Избиения на улице скоро перешли в разгром домов и лавок, и полилась кровь. С искаженными от ужаса лицами евреи метались, ища спасения и попадая из огня в полымя. Временами гремели выстрелы: то расстреливали самооборону. На моих глазах, переодетый в штатское городовой подстрелил и растоптал ногами юношу, сопровождавшего на вокзал старую чету. Я видел целые подводы с изувеченными и убитыми и возы с осиротевшими детьми. Нигде октябрьский погром не отличался такой свирепостью, как в Одессе».

Но вернемся в 1901 год. 20 декабря Жаботинский (Altalena) под своей постоянной рубрикой «Вскользь» напечатал статью «О литературной критике». В ней говорилось:

«…Критика представляется мне, по нашему времени, бесполезным пережитком.

И, кроме того, я считаю ее даже вредной, так как теперешнее обилие критических статей только сбивает публику с толку, не давая ей понять, как именно должна она относиться к беллетристическим произведениям, и чего именно, по естественному смыслу нашего времени, должна в них искать.

Объяснюсь.

То время [ХIХ век. – Е. Н.] было временем выработки новых общественных взглядов.

Эстетические достоинства романа служили тогда только для того, чтобы книгу можно было легко прочесть. Но оценку и разбор вызывали в то время не эстетические достоинства книги, и даже не сама книга, – а те идеи, на которые наводили читателя рассказанные в книге явления».

Жаботинский называет эти идеи:

1) благоденствие народных масс должно быть главною заботою государства;

2) женщины должны обладать теми же правами, что и мужчины;

3) воспитание должно вырабатывать в ребенке твердый характер, а не приучать его плясать под чужую дудку.

В критических статьях прежнего времени делался разбор названных идей. «Вот почему, – утверждал Жаботинский, – критическая статья была в то время такой желанной и жданной подругой интеллигентного человека: ему нужна была идея, он болел идеями – и статья говорила ему об идеях.

Интеллигенция с тех пор умственно очень развилась. Я не говорю, что она теперь умнее тогдашней интеллигенции. Но она теперь давно, с детства, знает все, что мыслящим людям прежнего времени еще только нужно было открыть и изобресть.

А жизнь?

Жизнь не двинулась вперед ни на шаг.

Вот почему наша эпоха не требует новых общественных идей: нужные ей идеи преподаны нам уже много лет тому назад.

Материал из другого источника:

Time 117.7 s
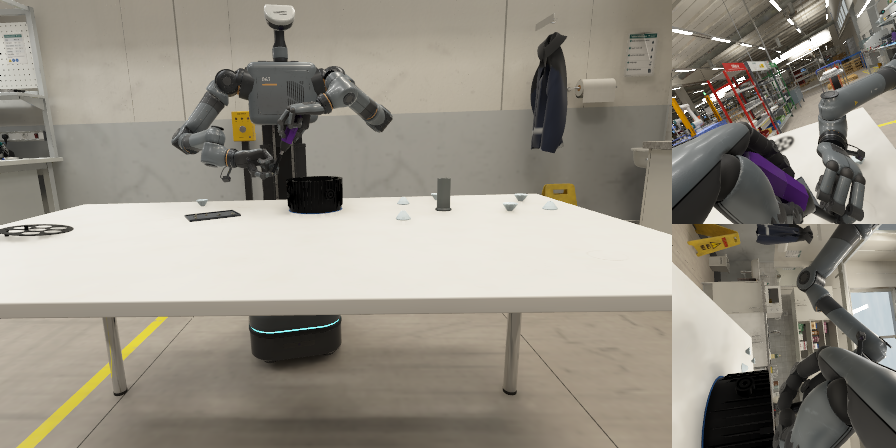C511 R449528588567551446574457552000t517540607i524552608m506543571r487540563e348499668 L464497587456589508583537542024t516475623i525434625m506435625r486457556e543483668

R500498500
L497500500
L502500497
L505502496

А если жизнь не будит в нас мышления, то не может будить его и беллетристика, изображающая эту самую старую жизнь… Я утверждаю, что никто из интеллигенции теперь абсолютно не в состоянии предаться мышлению по поводу прочтенного романа или прослушанной драмы».

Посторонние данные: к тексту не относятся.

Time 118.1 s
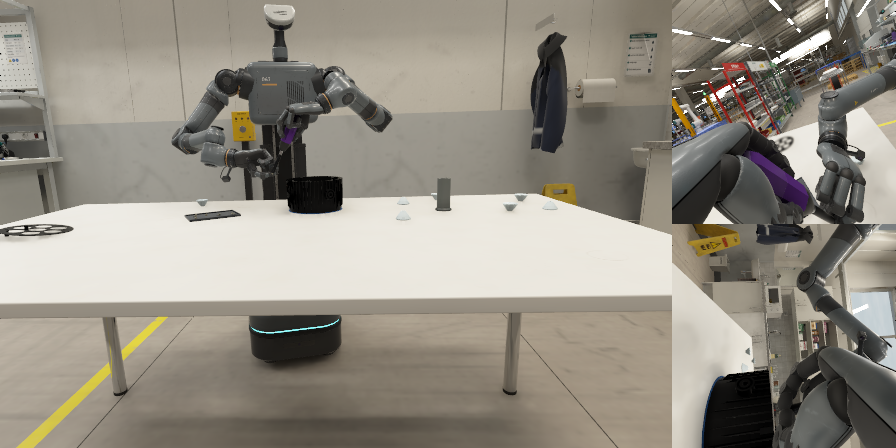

Выступления в печати Жаботинскому показалось мало. Он считал, что рамки газетного фельетона не дали ему возможности высказаться о литературной критике во всей полноте, со всеми необходимыми пояснениями и доказательствами. На основе статьи Владимир Евгеньевич подготовил реферат, с которым выступил 17 января 1902 года в Литературно-артистическом обществе.

Чуковский, как бы предчувствуя, что скоро он станет профессиональным литературным критиком, одним из самых известных в России, подготовил письменный ответ своему другу. Ответ был зачитан в Литературно-артистическом обществе. «По мнению г. Чуковского, – сообщали в своем отчете “Одесские новости”, – докладчик самым непростительным образом смешал публицистику с критикой. Идеи, о которых г. Altalena упомянул в своем докладе, как, например, равноправие женщин, индивидуализация воспитания и пр. – все это нисколько не относится к литературной критике.